8. The intelligent assessment method for safety early warning of power distribution equipment according to claim 7, characterized in that, The propagation probability P ij and risk probability P risk,j Performing a Monte Carlo simulation includes: A1. Starting from the risk source node, generate random numbers r∈[0,1]; A2. If r < P i,j The risk is then determined to have propagated from node i to node j, and the following action is taken: When P risk,j When the activation threshold is reached, node j is added to the current propagation path, and steps A1-A2 are recursively executed with node j as the new propagation starting point. A3, when P risk,j If the value is less than the activation threshold, a single simulation is completed, resulting in a single random propagation path. A4, repeat A1-A3, until the number of simulations is reached, resulting in multiple random propagation paths.

9. The intelligent assessment method for safety early warning of power distribution equipment according to claim 7, characterized in that, The triggering of tiered early warnings based on risk propagation paths includes: The risk is classified into levels based on the comprehensive probability of the risk transmission path, and the basis for the classification is as follows: Where Level represents the risk level and length represents the number of nodes in the risk propagation path; Based on the classification results, a warning signal corresponding to the level is sent.

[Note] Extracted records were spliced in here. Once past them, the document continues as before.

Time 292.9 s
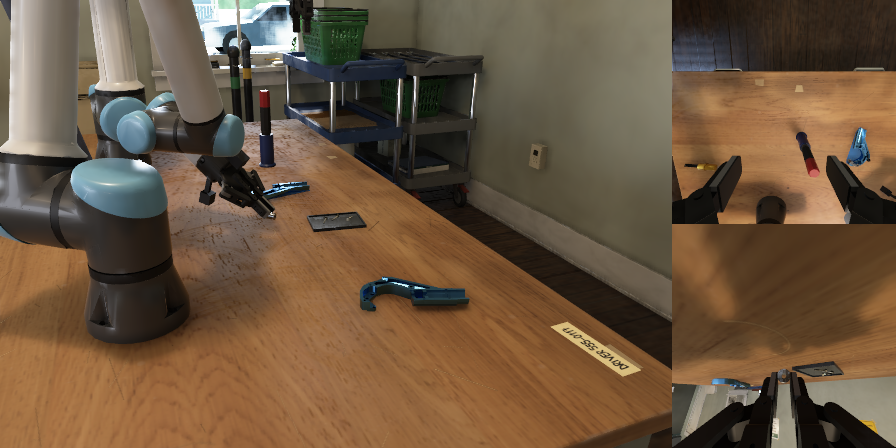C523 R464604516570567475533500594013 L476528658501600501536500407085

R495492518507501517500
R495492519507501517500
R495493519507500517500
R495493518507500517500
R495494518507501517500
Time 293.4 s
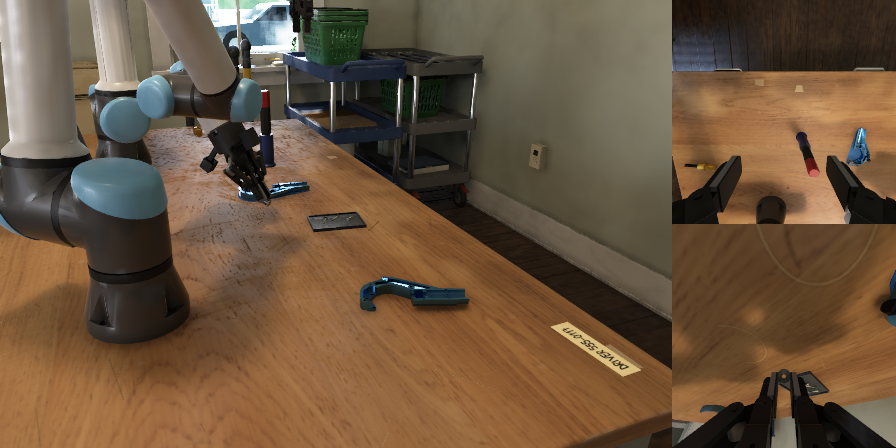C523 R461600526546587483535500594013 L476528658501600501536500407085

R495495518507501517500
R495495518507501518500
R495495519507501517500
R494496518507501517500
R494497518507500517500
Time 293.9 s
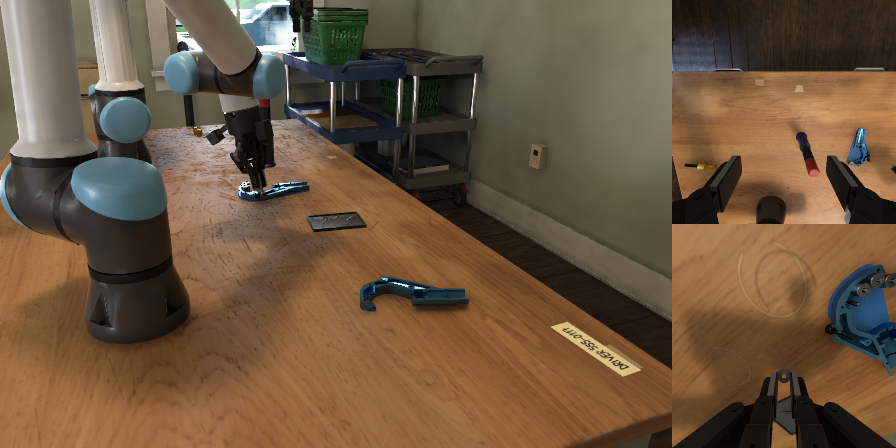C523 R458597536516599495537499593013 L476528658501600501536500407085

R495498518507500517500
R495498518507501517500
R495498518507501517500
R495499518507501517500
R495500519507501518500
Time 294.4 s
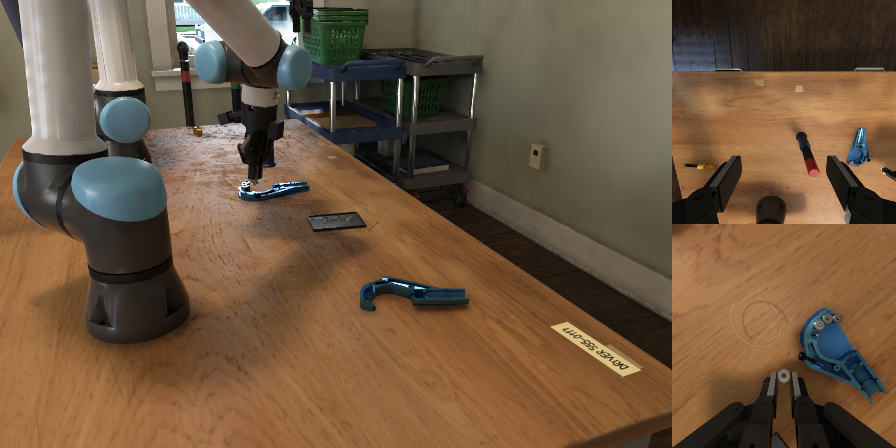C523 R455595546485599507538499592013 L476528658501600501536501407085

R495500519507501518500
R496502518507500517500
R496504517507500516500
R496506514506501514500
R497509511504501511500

10. A safety early warning intelligent assessment system for power distribution equipment, characterized in that, include: The module includes a data acquisition module, a risk assessment module, and a risk early warning module; among them, The data acquisition module is used to collect real-time operating status data of the power distribution equipment and transmit it to the risk assessment module; The risk assessment module is used to create a digital twin for each power distribution device and construct a dynamic cause-effect graph based on the digital twin; each digital twin performs a status assessment based on the operating status data and generates a status score; when the status score exceeds a first threshold, risk propagation deduction is performed based on the dynamic cause-effect graph and the risk propagation path is output. The risk warning module is used to trigger and issue graded warning information based on the risk propagation path.